Delta head Ed Bastian announced that they would be adding extra boarding times, improving crew scheduling, and bringing on workers after canceling 81 flights and delaying 315 on Friday.

“We’ve spent years establishing Delta as the industry leader in reliability, and though the majority of our flights continue to operate on time, this level of disruption and uncertainty is unacceptable,” he stated in a letter to frequent flyer clients. “Things won’t change overnight, but we’re on a path towards a steady recovery.”

Delta pilots picketed the airline on Thursday at a number of major airports including LAX, JFK, and Atlanta. They are demanding renegotiation of their contracts as crews are reportedly overworked during the holidays.

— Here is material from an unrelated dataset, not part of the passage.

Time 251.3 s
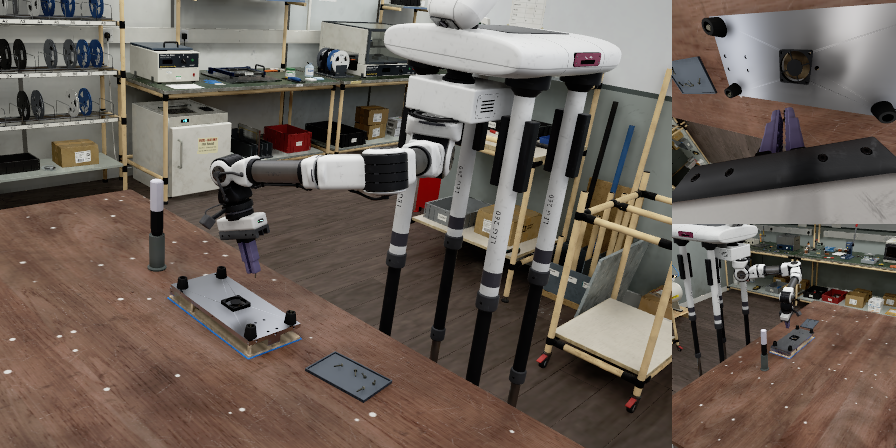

American Airlines CEO Robert Isom commented on Thursday that its pilots were getting a 17 percent raise, according to CNBC. Under the new agreement, approximately 15,000 pilots would get a six percent raise at signing. Then, beginning in 2023, they would get a five percent raise which would be repeated in 2024.

United Airlines has reached an agreement with its pilots to raise wages by 14 percent within 18 months.

An Air Travel Consumer report from the U.S. Department of Transportation noted a dramatic uptick in complaints over the last year, according to the Daily Mail.

The report also ranked major airlines based on the percentage of on-time arrivals. Delta Airlines was at the top followed by United and Hawaiian Airlines. Alaska Airlines and Southwest Airlines ranked next in line. Jet Blue was dead last with a 53 percent on-time arrival rating.

The Biden administration is blaming the airlines, asserting that after they received billions in stimulus money to keep afloat during the pandemic, delays shouldn’t be happening.

Sen. Bernie Sanders is demanding that D.C. fine airlines $55,000 per passenger for every flight cancelation they know can’t be fully staffed. He also said the DOT should impose a $15,000 fine per passenger facing extended delays on domestic and international flights.

“The American people are sick of airlines ripping them off, canceling flights at the last minute, and delaying flights for hours on end,” he proclaimed. “Given all of the generous taxpayer support that has been provided to the airline industry, all of us have a responsibility to make sure that passengers and crew members are treated with respect, not contempt.”